Thursday, March 11, 2010

Wah.

So.  Not much forward progress on getting an agent for the novel.  It has admittedly been only a couple of months.  And there are lots of feelers still out there.  Still.  I fear I am writing in a vacuum, with no one reading my novels but a small circle of friends.

That said, a new novel is slowly rearing its head.  I'll take the characters out for a test drive in a short story soon.

Got a flash fiction posted a few weeks back, here.  Not my best work.

At least the short stories are getting a little attention. 
 


Below, a hole in the moon.  Really.  It's about 200 feet wide.  The theory is, a hollow lava tube got punctured by a meteorite.

That, or space worms.

Picture taken by the Lunar Reconnaissance Orbiter,  I grabbed it from Bad Astronomy.

Tuesday, March 9, 2010

Godzilla Haiku

I had a real post in mind, using my own words, my own thoughts, but then this website came along and my mind went blank.  Godzilla Haiku, by SamuraiFrog.  Loving Godzilla 17 syllables at a time.   

Thursday, March 4, 2010

Primordial Goo

That this is a five story high blood red waterfall oozing out of a glacier isn't even the strangest bit.

The strangest bit is what the blood red goo is made of.  It is an ancient community of microbes, sealed off from the rest of the world by ice for the last two million years.  "Evolving independently of the rest of the living world, these microbes existed without heat, light, or oxygen, and are essentially the definition of 'primordial ooze.'"  A high iron content is what lends it the blood red color.  That, or, you know, loathsome blood-devouring demons lurking under the crust of the Earth.  You make the call.

The gunk is coming out of the Taylor Glacier in Antarctica.  The photo, and the accompanying facts, are from my new favorite web site, Atlas Obscura.

Monday, March 1, 2010

History

We recently put two photographs up on our living room wall, both circa 1890 or so, of my great-great-great grandparents.  My Dad gave them to me; he's sort of the family historian.  He and I were driving with the girls somewhere one day, and he told us this story:

Their great-great-great-great grandpa, William Walbridge Wood, was traveling with his wife Louisa (that's them pictured above), some time in the 1860s, and when they stopped to water their horses found a 6 year old girl sitting in a chair at the bottom of a cistern (a basin used to catch rain-water).   She was sitting down there because she was being punished.  Not by her parents - they had left town on a train, said they'd return, never did - but by whoever it was that was raising her.  William and Louisa took the girl with them, and raised her as their own.  Her name was Bessie.
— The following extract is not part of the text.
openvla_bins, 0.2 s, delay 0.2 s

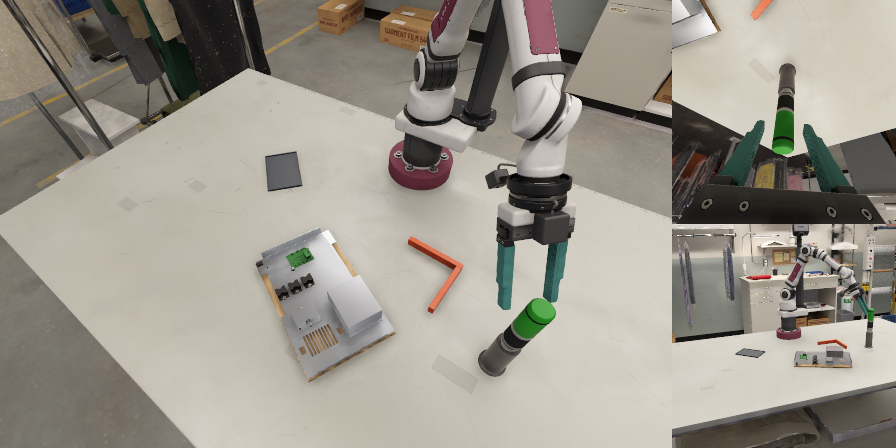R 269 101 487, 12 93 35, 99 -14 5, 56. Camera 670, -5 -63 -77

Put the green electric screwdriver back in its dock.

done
It is maddening incomplete, but that's what I love about this story: the huge gaps in it, the details that will never be known.  What was Bessie being punished for?  Who were the people raising her?  Were they abusive, or merely strict, to punish her by having her sit in a cistern?  William was 59 at the time, and Lousisa, as a Choctaw woman, had suffered greatly on the hellish Trail of Tears years before.  What was their motivation in taking her, in raising her?
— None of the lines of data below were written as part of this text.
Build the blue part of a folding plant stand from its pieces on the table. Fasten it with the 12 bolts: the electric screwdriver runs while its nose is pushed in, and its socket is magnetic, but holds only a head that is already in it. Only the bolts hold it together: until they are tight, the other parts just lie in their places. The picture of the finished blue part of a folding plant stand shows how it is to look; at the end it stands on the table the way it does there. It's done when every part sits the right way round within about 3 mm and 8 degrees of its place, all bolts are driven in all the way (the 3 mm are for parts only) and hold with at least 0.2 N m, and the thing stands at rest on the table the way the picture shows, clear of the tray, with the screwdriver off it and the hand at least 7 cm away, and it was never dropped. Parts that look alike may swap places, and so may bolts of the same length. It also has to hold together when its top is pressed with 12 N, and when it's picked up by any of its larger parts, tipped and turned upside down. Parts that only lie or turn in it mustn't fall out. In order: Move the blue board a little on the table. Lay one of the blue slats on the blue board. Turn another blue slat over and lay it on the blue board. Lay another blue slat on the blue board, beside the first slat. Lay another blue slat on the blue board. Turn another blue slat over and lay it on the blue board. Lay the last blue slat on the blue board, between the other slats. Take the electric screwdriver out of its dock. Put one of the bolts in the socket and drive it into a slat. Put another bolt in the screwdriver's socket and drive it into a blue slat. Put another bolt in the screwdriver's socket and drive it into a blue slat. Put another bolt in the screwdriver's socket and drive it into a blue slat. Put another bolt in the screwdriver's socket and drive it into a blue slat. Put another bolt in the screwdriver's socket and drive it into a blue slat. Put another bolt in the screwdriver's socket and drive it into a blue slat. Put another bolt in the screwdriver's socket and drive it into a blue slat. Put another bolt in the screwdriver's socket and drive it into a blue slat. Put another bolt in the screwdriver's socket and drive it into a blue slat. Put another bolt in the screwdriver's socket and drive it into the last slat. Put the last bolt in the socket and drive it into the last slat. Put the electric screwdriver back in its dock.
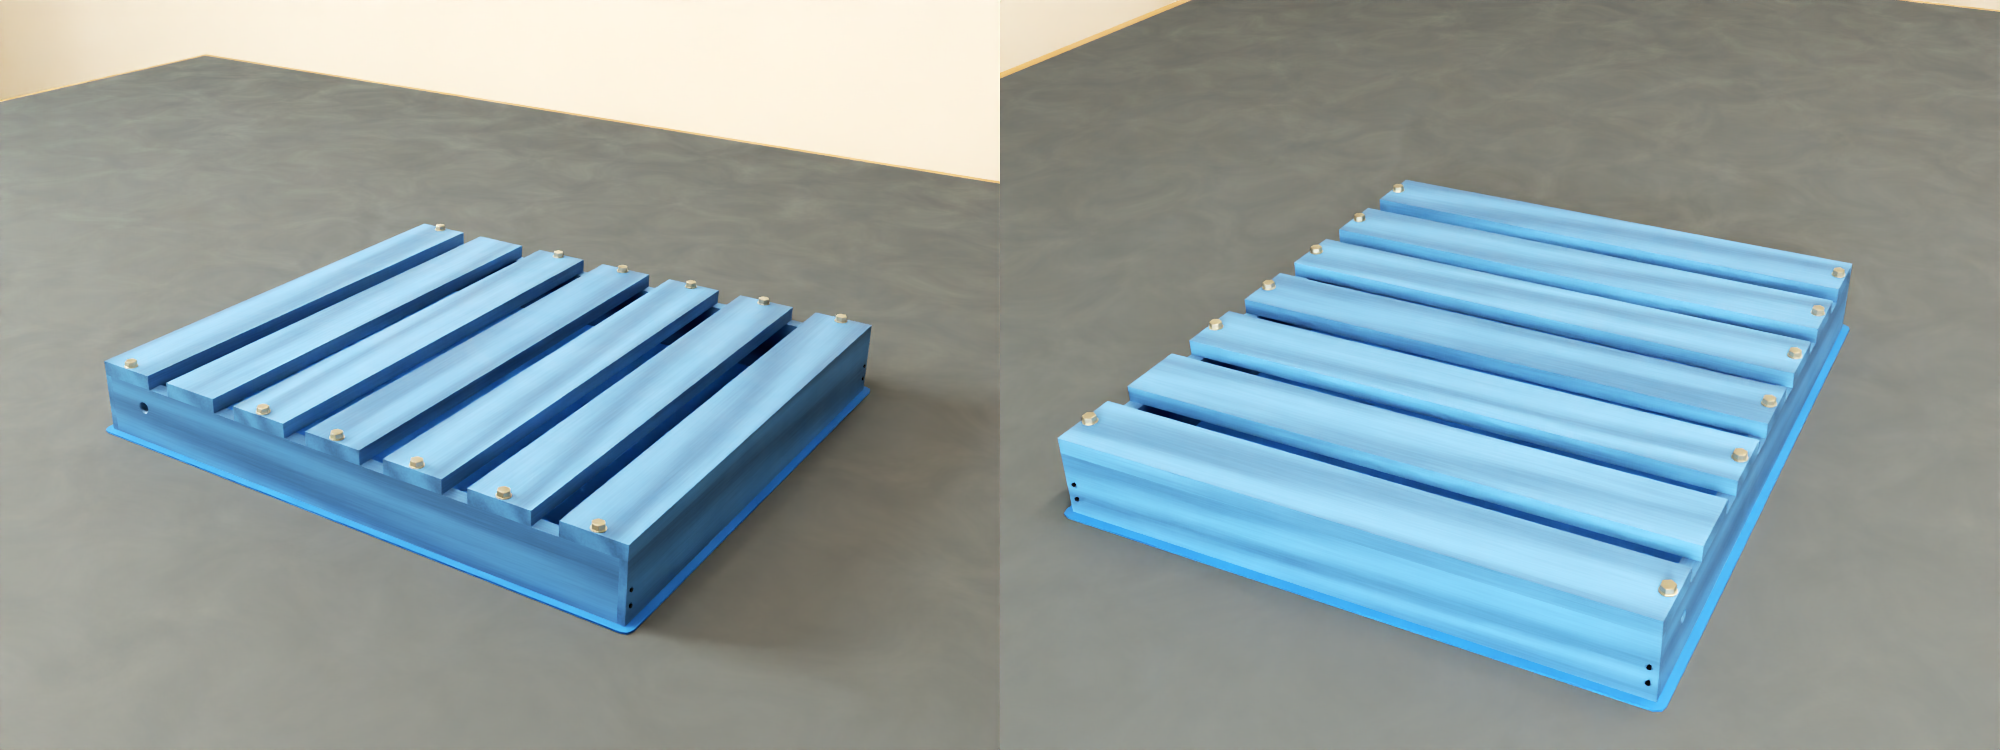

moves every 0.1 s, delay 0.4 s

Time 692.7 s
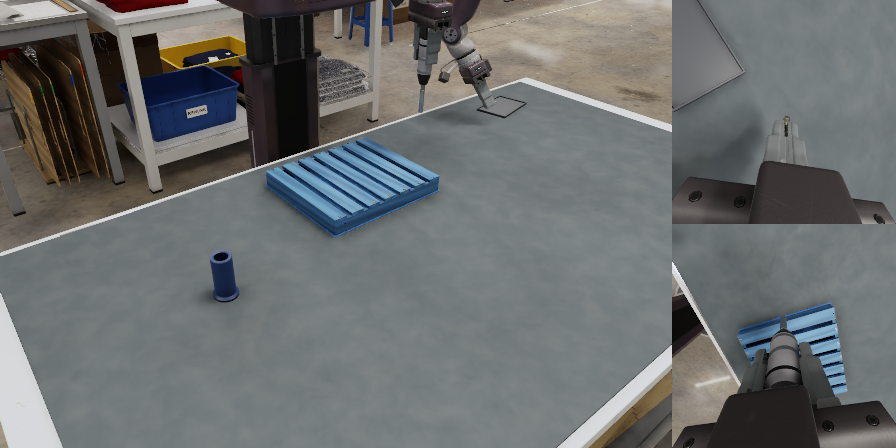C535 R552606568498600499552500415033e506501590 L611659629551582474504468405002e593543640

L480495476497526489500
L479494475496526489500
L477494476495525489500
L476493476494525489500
It makes me wonder about what odd scraps of story will cling to my own family 150 years from now, when my great-great-great grandchildren are driving in their flying cars, telling their kids about how strange and primitive life was back in 2010.  What questions will they be asking about us?  What stories will define us in their eyes?  What will be lost?  What will remain?